Override for the second element of estimatekey’, to easily extract the ‘filter’ and ‘mle’ estimates, if both have been created (if ‘mle’ was chosen then the ‘filter’ estimate is also created as a by-product).

Returns
ProbTrajectory

The estimated probability trajectory for the specified circuit.

probability_trajectory(circuit, times, dskey=None, estimatekey=None, estimator=None)

Returns the probability trajectory for a circuit. See also probability_trajectory_model(), which provides are more complex, but more general-purpose, output.

Parameters
circuitCircuit

The circuit to return the probability trajectories for.

timeslist

The times to obtain the probabilities for.

dskeyNone or string, optional

The DataSet to return the probability trajectories for. Need if more than one DataSet has been analyzed, but otherwise can be left as None.

estimatekeyNone or tuple, optional

The estimate to return (typically, multiple estimates have been generated). If None, then the default estimate is returned. If run_instability_characterization() has been called only once then it is the estimate obtained by the method specified in that single call (but multiple estimates may have been recorded, and so are accessable, as a side-product of creating that estimate). If not None, a tuple where the first element is the modelselector and the second element is the estimator, as specified as arguments to the run_instability_characterization() method.

estimatorNone or string, optional

Override for the second element of estimatekey, to easily extract the ‘filter’ and ‘mle’ estimates, if both have been created (if ‘mle’ was chosen then the ‘filter’ estimate is also created as a by-product).

Returns
dict

The probability trajectory at the specified times. The keys are the possible circuit outcomes and the value for an outcome is a list, which is the probability trajectory for that outcome.

maximum_tvd_bound(circuit, dskey=None, estimatekey=None, estimator=None)

Summarizes the size of the detected instability in the input circuit, as half the sum of the absolute values of the amplitudes in front of the non-constant basis functions in the estimate of the probability trajectories for that circuit.

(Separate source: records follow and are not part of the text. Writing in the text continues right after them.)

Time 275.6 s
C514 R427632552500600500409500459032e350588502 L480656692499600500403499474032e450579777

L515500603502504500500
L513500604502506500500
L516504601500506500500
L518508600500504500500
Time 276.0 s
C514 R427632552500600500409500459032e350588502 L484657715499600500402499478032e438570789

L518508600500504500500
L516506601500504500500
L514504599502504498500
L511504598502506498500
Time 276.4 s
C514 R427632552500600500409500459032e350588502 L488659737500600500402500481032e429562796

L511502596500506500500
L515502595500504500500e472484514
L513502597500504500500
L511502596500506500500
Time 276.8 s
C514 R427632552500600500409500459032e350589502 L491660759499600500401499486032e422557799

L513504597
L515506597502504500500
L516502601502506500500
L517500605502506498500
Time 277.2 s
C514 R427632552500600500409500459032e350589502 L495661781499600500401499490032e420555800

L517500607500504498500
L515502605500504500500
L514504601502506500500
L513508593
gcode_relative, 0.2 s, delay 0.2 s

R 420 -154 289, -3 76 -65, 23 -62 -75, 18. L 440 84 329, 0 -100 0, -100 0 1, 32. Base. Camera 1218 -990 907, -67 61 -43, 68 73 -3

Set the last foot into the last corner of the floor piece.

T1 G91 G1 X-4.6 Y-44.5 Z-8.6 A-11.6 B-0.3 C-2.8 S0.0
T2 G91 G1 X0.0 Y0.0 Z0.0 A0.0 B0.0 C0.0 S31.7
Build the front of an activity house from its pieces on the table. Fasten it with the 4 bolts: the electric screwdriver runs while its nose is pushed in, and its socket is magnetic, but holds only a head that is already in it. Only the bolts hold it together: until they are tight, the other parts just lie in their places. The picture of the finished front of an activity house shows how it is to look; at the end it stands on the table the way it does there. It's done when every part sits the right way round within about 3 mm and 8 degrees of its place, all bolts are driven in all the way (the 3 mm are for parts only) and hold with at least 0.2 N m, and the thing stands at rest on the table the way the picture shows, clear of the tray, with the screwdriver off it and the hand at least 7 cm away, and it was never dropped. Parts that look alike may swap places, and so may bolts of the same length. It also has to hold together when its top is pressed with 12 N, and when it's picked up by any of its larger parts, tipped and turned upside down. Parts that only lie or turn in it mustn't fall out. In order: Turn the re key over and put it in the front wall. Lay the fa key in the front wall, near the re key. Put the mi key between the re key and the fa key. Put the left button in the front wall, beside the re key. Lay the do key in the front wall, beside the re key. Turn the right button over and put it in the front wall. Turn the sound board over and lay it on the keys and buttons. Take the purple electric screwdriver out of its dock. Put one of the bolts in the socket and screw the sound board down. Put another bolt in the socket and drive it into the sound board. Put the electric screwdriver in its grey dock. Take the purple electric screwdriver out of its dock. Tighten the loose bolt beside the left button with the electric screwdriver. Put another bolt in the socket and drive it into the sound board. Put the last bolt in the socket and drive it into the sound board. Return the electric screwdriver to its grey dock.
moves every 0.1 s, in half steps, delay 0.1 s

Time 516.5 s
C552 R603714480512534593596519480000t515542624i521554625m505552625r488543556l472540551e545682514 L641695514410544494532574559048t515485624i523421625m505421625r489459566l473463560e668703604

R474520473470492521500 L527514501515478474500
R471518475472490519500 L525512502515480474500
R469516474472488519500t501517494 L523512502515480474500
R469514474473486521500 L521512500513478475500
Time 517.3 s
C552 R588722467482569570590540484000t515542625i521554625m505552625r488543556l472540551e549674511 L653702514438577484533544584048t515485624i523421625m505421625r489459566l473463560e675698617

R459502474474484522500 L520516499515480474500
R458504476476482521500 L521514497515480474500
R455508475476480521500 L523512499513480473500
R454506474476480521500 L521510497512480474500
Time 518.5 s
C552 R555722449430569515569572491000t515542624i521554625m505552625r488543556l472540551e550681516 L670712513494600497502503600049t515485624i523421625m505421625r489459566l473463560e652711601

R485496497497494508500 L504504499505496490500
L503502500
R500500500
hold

This is an upper bound on the maximum TVD between the instaneous probability distribution (over circuit outcomes) and the mean of this time-varying probability distribution, with this maximization over all times.

Parameters
circuitCircuit

The circuit to estimate the size of the instability for.

dskeyNone or string, optional

The DataSet to estimate the size of the instability for. Need if more than one DataSet has been analyzed, but otherwise can be left as None.

estimatekeyNone or tuple, optional

The probability trajectory estimate to use. If None, then the default estimate is used.

estimatorNone or string, optional

Overrides the second element of estimatekey, to easily select the ‘filter’ and ‘mle’ estimates.

Returns
float

The size of the instability in the circuit, as quantified by the amplitudes in the probability trajectory model.

maxmax_tvd_bound(dskey=None, estimatekey=None, estimator=None)

The quantity returned by maximum_tvd_bound maximized over circuits. See the docstring of that method for more details.